La seconda chiave di lettura non ha bisogno di molti commenti; se si vuole averne un esempio pregnante si leggano le stupende pagine del Tasso sull’uccisione di Clorinda da parte di Tancredi.

La terza interpretazione viene a nascere dalla considerazione che, in effetti, se Lilith avesse riconosciuto l’embrionale affetto che era nato in Baffodoro per lei e lo avesse ricambiato, evitando di prenderlo a frecciate, essa non sarebbe morta.

Infine, possiamo dire che talvolta l’Amore entra in conflittualità col Dovere e che in questi casi, per un uomo retto ed innamorato, la scelta è sempre dolorosa.

Baffodoro ha scelto il Dovere; vediamo un po’ dove arriverà.


La Valle Lunga si andava stringendo sempre di più; infine essa si ridusse ad una strozzatura di una decina di metri incassata tra i monti. Al centro della strozzatura stava il Drago.

Baffodoro lo vide e deglutì quasi con violenza mentre il suo respiro si bloccava ed il sangue gli fuggiva dal cuore. Ma dopo qualche istan­te di smarrimento il giovane strinse le briglie al suo destriero ed avanzò verso il mostruoso animale.

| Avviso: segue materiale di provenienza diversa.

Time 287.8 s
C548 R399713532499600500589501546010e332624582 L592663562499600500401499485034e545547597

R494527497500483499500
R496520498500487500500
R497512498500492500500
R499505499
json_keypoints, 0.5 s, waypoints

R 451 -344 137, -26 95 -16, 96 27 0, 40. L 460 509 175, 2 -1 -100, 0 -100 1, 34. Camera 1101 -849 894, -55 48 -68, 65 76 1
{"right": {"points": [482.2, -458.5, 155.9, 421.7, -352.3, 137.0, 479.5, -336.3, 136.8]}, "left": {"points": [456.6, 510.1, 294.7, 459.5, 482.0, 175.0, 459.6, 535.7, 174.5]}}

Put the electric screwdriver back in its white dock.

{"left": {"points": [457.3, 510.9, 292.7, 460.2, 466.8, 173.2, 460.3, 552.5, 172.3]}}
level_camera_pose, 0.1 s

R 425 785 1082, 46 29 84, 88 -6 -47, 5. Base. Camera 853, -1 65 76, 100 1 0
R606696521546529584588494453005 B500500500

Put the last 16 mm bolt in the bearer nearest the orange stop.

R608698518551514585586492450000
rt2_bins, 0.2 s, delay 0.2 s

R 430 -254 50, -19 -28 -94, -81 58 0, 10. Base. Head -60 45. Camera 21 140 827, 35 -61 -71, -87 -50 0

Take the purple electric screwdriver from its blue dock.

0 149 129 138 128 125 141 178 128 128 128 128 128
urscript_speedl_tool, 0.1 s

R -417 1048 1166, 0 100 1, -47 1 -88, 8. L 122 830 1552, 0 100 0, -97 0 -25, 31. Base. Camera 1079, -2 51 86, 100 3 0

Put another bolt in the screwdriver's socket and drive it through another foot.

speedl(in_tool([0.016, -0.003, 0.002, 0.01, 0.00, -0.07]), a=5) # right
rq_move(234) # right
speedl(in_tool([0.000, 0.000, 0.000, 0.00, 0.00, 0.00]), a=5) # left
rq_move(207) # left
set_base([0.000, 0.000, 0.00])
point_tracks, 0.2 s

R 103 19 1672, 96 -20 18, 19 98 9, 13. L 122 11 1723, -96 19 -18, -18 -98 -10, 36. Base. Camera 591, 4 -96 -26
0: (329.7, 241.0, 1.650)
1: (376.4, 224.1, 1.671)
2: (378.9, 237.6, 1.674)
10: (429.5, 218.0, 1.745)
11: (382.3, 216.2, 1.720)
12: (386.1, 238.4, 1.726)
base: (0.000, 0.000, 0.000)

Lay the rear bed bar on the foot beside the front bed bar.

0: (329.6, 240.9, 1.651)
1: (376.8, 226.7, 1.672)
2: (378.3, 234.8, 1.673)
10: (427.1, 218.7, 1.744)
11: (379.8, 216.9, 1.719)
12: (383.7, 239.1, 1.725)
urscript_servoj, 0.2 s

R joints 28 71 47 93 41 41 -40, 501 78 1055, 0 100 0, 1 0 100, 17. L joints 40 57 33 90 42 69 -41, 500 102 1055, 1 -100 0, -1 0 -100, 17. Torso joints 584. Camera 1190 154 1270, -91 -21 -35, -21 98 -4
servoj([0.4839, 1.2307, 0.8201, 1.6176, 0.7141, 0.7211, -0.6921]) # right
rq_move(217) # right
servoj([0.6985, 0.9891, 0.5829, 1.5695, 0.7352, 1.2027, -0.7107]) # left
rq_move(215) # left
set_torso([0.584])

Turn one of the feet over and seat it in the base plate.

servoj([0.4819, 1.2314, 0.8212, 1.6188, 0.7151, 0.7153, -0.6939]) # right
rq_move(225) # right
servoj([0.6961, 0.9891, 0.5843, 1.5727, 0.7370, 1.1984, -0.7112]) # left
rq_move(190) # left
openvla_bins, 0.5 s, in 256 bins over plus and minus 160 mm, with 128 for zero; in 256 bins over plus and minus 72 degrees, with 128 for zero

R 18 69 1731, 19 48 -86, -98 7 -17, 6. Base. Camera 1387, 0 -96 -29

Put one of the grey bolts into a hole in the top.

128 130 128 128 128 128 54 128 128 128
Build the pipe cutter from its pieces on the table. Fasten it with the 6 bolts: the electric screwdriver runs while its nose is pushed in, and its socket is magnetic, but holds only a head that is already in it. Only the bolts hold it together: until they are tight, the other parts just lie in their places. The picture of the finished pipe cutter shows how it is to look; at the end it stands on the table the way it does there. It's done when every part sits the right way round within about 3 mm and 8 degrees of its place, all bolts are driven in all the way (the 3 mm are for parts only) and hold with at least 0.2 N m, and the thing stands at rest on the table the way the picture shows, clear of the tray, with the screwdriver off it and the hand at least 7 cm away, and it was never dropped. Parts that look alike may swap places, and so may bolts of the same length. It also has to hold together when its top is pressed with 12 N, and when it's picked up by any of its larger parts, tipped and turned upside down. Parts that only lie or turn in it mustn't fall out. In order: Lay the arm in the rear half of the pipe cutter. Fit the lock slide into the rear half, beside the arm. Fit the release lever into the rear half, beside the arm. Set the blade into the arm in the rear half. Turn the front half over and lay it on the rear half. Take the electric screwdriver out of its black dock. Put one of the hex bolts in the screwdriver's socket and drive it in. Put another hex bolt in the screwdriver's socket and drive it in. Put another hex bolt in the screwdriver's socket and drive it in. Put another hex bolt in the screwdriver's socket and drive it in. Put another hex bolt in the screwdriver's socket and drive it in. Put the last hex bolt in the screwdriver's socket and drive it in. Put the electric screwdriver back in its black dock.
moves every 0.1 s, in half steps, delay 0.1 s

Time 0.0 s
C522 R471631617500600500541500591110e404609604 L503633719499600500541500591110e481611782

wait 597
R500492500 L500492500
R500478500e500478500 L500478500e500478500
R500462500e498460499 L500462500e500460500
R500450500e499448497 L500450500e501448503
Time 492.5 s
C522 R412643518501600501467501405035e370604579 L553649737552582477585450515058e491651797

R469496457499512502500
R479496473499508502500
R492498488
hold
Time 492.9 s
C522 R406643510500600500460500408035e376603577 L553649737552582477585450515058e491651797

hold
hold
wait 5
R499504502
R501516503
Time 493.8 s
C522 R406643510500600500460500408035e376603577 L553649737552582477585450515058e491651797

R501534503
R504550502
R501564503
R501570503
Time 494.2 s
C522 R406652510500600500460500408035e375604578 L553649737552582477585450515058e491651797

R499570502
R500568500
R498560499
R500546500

Il Drago aveva un’età indefinita; pareva aver vissuto millenni ma la sua vitalità non si era dispersa e lo permeava ancora tutto. La curiosità brillava negli occhi inumani alla vista del cavaliere che stava venendogli incontro. Si sollevò in tutta la sua immensa mole e mosse un passo verso Baffodoro. La valle rimbombò tutta di quel passo e qual­che macigno millenario perse in quell’istante e per sempre il suo precedente equi­librio e precipitò lungo i pendii scoscesi delle montagne. Dalle fauci del Drago uscirono delle fiamme e poi alcune parole pronunciate con una voce stranamente chioccia e sibilante:

“Chi sei, straniero?”

Il giovane sollevò la visiera dell’elmo e rispose sforzandosi di assumere un tono dignitoso ma si sentiva morire le parole tra le labbra:

“Il mio nome è Baffodoro e vengo da Agedor. Sono venuto per…” e qui la sua voce si ruppe per un istante, poi decise di non mentire “… per uccidere la Sacerdotessa Maggiore del Tempio.”

Il Drago fece una strana smorfia e strusciò più volte la lunga coda nella sabbia.

“E perché, Baffodoro di Agedor, vuoi commettere questo sacrilegio? E’ amore di gloria o di ricchezza che ti spinge a ciò?” chiese perplesso il mostro. Le ricchezza di Linx ed il vano amore di gloria non sono poi delle motivazioni troppo nobili per un cavaliere, pensò Baffodoro, quindi rispose:

“La mia spada ed il mio cuore sono spinti dall’amore per la Giustizia e per la bella e dolce Uriel, figlia del Signore di Linx.”

Il Drago sbottò in quella che potremmo definire una risata; la sua coda si mise ad oscillare imitando lo scodinzolare dei cani. La bestia chiese divertita:

“Ma l’hai mai vista tu, Cavaliere, la bella e dolce Uriel?”

“Forse non è bella e forse non è dolce la figlia del Conte Duca” pensò Baffodoro “ma che diritto ha questo animale di giudicare una femmina umana?”. Quindi rispose:

“Drago, pensa a salvare la tua vita. E’ bello ciò che piace e l’amore è cieco.”

“Uh, certo!” Ridacchiò la bestia. “I gusti son gusti ma tu hai dei gusti ben perversi, cavaliere.­”

“Perversi? Cosa intendi per ‘perversi’?” Domandò Baffodoro sbigottito; non era certo così che si era immaginato il suo incontro col Drago.

L’animale continuò a motteggiarlo:

“E come dovrei definirli, Cavaliere? Non è cosa comune che un sì folle amore sia ispirato da una bimba di sette anni…”

A Baffodoro parve che tutte le montagne che cingevano la Valle Lunga gli fossero precipitate addosso. Restò senza parole. Il Drago continuò.

“E’ evidente che tu non hai mai visto la dolce Uriel, Cavaliere… Per quel che riguarda il tuo amor di Giustizia, nutro gli stessi dubbi che provavo sul conto del tuo sentimento per la figlia del Conte Duca: come puoi definirti giusto se intendi aiutare il Tiranno di Linx a realizzare i suoi abietti scopi?”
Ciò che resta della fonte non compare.